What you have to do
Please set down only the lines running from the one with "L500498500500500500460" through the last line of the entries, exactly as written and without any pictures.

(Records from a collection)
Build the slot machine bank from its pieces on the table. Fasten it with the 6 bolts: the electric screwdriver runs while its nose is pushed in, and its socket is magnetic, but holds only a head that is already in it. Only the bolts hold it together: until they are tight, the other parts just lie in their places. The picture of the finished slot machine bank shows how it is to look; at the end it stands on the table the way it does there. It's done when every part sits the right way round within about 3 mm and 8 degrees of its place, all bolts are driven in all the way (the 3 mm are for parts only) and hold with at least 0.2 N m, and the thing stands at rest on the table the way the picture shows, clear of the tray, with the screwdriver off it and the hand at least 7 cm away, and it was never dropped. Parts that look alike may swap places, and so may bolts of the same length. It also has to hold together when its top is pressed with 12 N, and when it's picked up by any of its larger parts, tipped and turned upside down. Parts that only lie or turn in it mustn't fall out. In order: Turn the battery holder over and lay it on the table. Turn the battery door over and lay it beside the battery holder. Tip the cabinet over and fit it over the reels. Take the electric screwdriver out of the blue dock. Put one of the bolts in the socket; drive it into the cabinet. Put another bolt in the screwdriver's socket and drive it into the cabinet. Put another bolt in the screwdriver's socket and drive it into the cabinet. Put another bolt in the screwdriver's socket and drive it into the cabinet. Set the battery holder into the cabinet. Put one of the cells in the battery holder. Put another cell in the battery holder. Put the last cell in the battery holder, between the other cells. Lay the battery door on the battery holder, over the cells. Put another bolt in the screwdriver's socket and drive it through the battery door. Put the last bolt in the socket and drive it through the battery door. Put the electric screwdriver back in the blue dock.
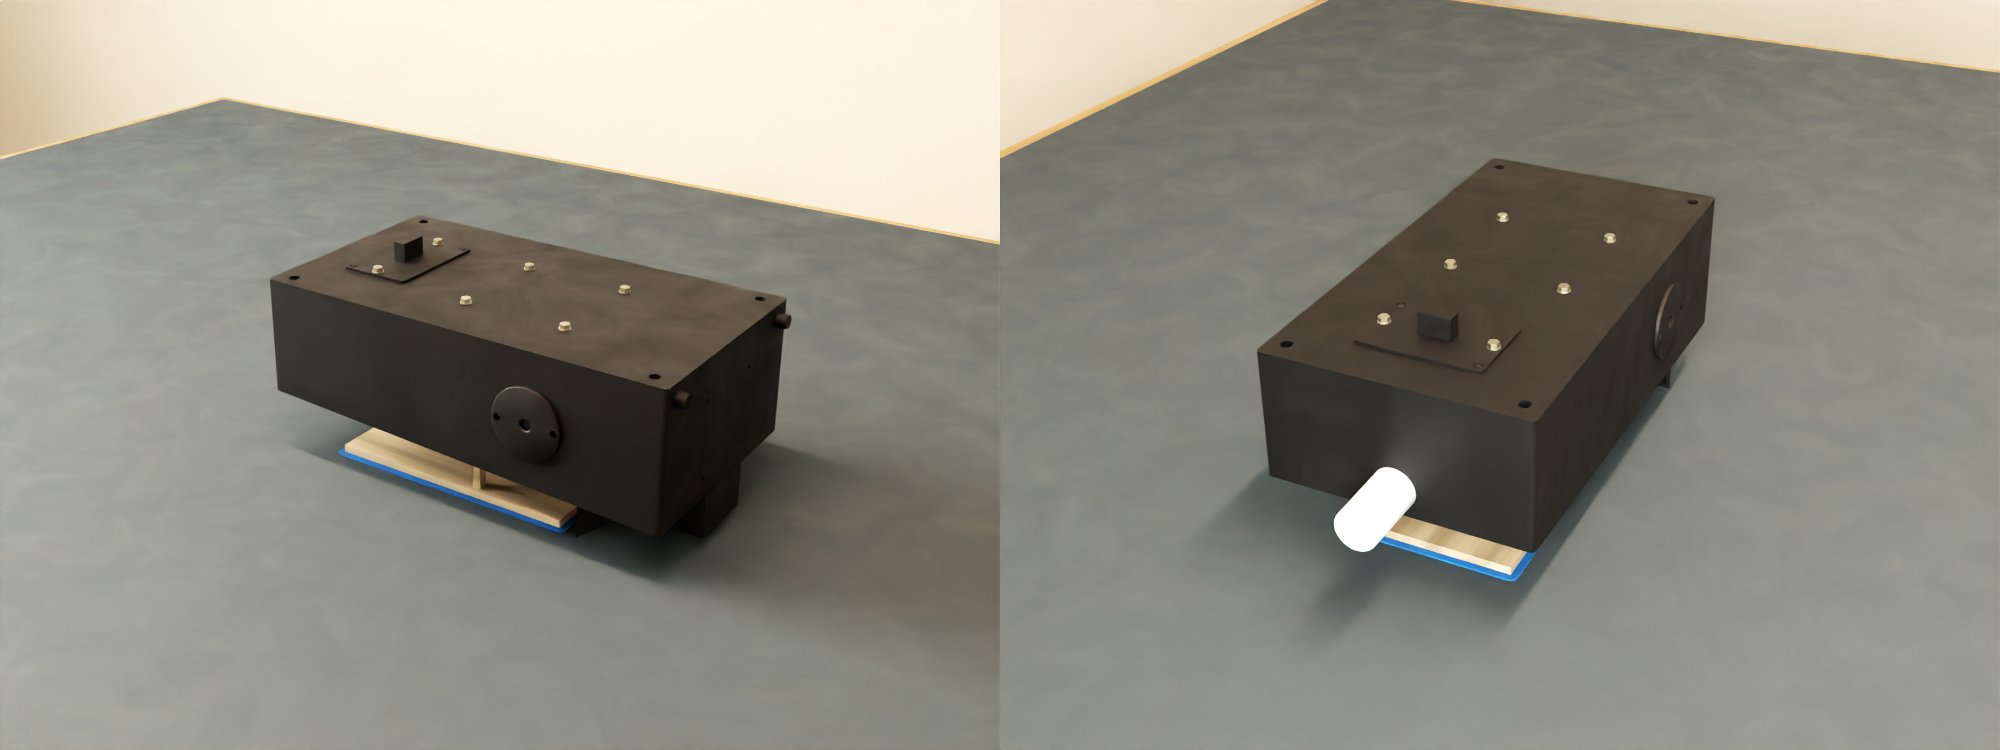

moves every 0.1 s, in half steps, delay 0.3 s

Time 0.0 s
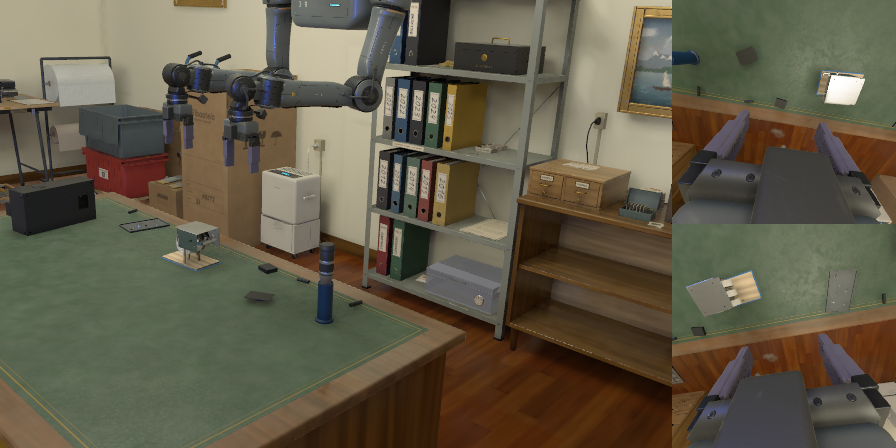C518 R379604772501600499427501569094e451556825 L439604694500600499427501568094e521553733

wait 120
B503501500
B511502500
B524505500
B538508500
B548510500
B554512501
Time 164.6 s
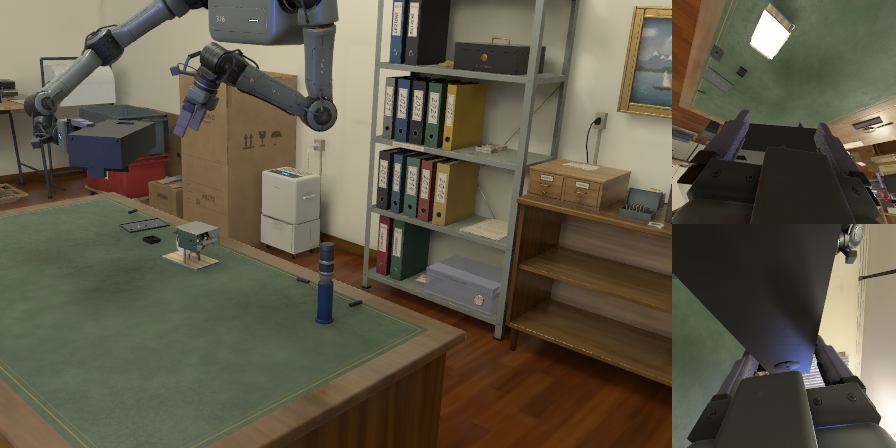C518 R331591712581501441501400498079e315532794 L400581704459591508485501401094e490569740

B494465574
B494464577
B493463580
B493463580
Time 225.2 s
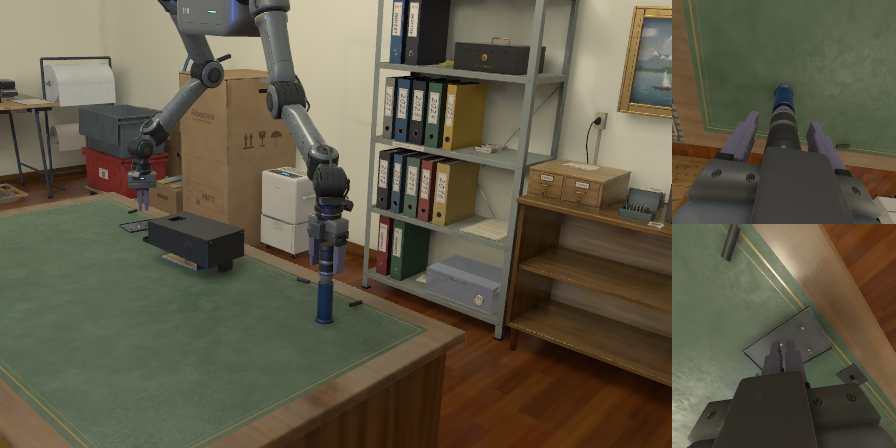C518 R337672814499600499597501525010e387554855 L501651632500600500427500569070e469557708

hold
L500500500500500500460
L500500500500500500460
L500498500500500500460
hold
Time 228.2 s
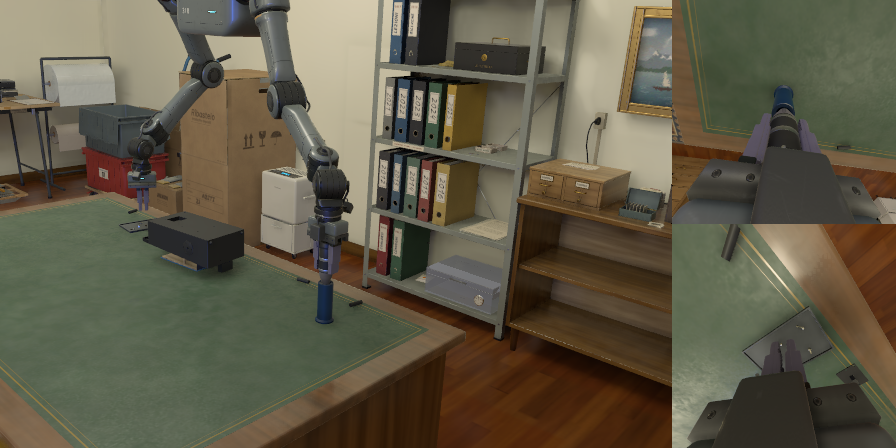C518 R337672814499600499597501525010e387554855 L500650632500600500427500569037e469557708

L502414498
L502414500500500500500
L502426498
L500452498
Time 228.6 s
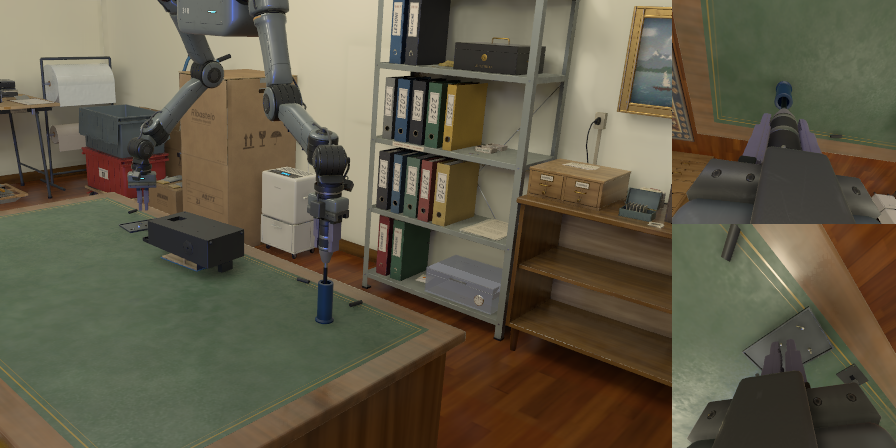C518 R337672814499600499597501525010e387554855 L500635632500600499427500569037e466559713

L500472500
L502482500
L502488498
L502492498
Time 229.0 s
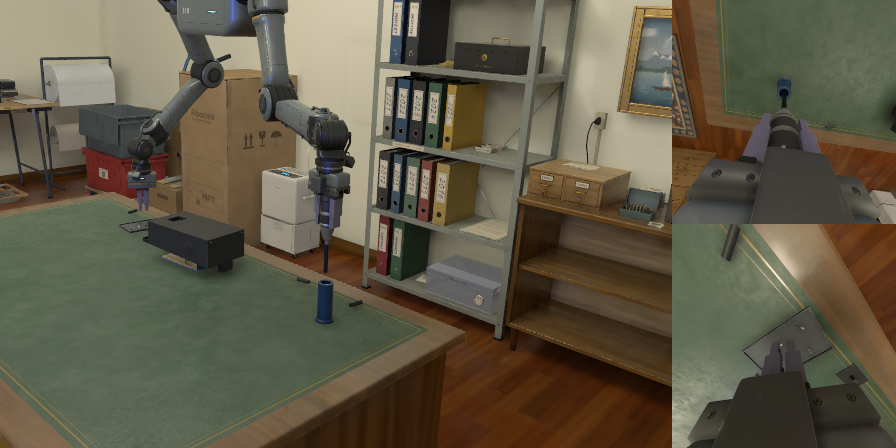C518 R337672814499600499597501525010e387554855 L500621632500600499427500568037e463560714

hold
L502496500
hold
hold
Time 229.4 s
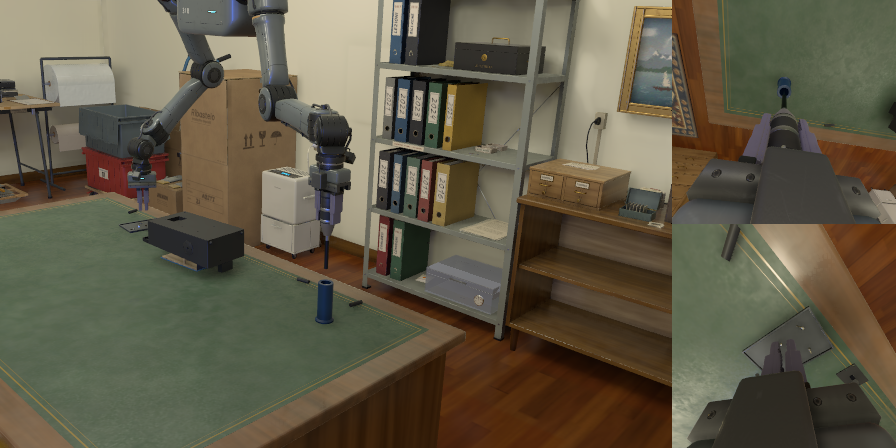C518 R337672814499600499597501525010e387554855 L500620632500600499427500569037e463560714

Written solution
L500498500500500500460
hold
Time 228.2 s
C518 R337672814499600499597501525010e387554855 L500650632500600500427500569037e469557708

L502414498
L502414500500500500500
L502426498
L500452498
Time 228.6 s
C518 R337672814499600499597501525010e387554855 L500635632500600499427500569037e466559713

L500472500
L502482500
L502488498
L502492498
Time 229.0 s
C518 R337672814499600499597501525010e387554855 L500621632500600499427500568037e463560714

hold
L502496500
hold
hold
Time 229.4 s
C518 R337672814499600499597501525010e387554855 L500620632500600499427500569037e463560714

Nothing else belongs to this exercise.